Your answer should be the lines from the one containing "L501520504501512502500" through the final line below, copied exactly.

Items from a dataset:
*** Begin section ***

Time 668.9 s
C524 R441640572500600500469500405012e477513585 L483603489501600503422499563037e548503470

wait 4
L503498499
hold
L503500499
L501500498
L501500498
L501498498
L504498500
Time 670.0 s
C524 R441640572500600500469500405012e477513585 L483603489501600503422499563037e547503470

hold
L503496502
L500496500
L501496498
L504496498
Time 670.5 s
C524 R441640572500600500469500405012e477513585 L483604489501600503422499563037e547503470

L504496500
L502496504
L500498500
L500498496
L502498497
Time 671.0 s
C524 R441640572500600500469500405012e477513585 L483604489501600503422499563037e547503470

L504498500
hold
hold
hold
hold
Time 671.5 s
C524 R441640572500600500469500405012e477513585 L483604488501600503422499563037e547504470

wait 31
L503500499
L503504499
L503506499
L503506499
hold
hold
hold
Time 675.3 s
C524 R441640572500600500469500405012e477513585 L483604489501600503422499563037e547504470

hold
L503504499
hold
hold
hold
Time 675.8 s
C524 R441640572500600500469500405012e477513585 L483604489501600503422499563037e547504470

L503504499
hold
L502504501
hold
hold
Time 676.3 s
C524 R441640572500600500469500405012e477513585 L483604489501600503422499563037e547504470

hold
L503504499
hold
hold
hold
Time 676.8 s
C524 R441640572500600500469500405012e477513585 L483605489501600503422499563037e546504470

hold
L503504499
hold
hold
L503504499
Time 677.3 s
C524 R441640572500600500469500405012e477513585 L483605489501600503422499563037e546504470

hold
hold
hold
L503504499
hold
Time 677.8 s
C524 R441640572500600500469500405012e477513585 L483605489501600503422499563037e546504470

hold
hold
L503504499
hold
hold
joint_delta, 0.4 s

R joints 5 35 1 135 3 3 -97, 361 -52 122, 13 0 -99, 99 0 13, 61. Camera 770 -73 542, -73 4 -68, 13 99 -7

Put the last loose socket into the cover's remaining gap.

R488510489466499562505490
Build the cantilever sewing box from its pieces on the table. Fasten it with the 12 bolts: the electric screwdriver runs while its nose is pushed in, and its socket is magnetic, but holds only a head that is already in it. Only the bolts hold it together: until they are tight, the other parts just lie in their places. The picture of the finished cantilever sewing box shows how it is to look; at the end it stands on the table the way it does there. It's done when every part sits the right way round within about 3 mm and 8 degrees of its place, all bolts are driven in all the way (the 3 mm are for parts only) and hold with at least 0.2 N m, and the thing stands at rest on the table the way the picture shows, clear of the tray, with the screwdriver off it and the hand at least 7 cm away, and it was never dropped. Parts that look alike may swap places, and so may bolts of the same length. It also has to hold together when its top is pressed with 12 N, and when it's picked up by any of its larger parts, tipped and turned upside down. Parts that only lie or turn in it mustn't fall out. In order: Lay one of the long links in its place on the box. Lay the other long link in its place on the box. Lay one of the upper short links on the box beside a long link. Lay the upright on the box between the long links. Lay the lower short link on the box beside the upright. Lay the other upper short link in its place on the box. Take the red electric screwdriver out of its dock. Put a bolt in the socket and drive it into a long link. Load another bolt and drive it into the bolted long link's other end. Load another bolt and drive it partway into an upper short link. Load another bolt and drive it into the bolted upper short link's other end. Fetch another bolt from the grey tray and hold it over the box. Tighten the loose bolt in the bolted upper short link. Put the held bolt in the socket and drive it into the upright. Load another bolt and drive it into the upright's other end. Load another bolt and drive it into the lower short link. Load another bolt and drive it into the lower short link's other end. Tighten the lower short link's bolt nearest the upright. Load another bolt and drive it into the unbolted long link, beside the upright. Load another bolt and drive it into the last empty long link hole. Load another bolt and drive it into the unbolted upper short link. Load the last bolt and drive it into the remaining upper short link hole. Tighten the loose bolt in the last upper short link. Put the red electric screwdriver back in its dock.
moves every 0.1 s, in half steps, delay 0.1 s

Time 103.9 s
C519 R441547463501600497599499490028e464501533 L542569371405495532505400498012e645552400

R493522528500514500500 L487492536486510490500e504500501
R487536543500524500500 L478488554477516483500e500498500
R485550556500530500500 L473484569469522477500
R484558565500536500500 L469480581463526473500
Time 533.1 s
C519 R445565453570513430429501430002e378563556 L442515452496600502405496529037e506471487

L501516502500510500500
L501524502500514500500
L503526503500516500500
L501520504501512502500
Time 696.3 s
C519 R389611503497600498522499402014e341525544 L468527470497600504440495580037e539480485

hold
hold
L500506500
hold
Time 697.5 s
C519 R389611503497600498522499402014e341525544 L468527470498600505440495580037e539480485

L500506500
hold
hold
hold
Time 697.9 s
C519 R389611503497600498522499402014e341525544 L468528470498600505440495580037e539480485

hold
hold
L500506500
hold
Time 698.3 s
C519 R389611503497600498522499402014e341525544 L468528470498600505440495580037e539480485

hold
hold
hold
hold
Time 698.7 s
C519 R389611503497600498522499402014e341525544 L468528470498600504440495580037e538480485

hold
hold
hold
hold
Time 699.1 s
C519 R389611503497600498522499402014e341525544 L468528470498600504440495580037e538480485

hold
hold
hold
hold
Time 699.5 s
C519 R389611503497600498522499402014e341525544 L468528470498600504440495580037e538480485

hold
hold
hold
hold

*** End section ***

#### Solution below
L501520504501512502500
Time 696.3 s
C519 R389611503497600498522499402014e341525544 L468527470497600504440495580037e539480485

hold
hold
L500506500
hold
Time 697.5 s
C519 R389611503497600498522499402014e341525544 L468527470498600505440495580037e539480485

L500506500
hold
hold
hold
Time 697.9 s
C519 R389611503497600498522499402014e341525544 L468528470498600505440495580037e539480485

hold
hold
L500506500
hold
Time 698.3 s
C519 R389611503497600498522499402014e341525544 L468528470498600505440495580037e539480485

hold
hold
hold
hold
Time 698.7 s
C519 R389611503497600498522499402014e341525544 L468528470498600504440495580037e538480485

hold
hold
hold
hold
Time 699.1 s
C519 R389611503497600498522499402014e341525544 L468528470498600504440495580037e538480485

hold
hold
hold
hold
Time 699.5 s
C519 R389611503497600498522499402014e341525544 L468528470498600504440495580037e538480485

hold
hold
hold
hold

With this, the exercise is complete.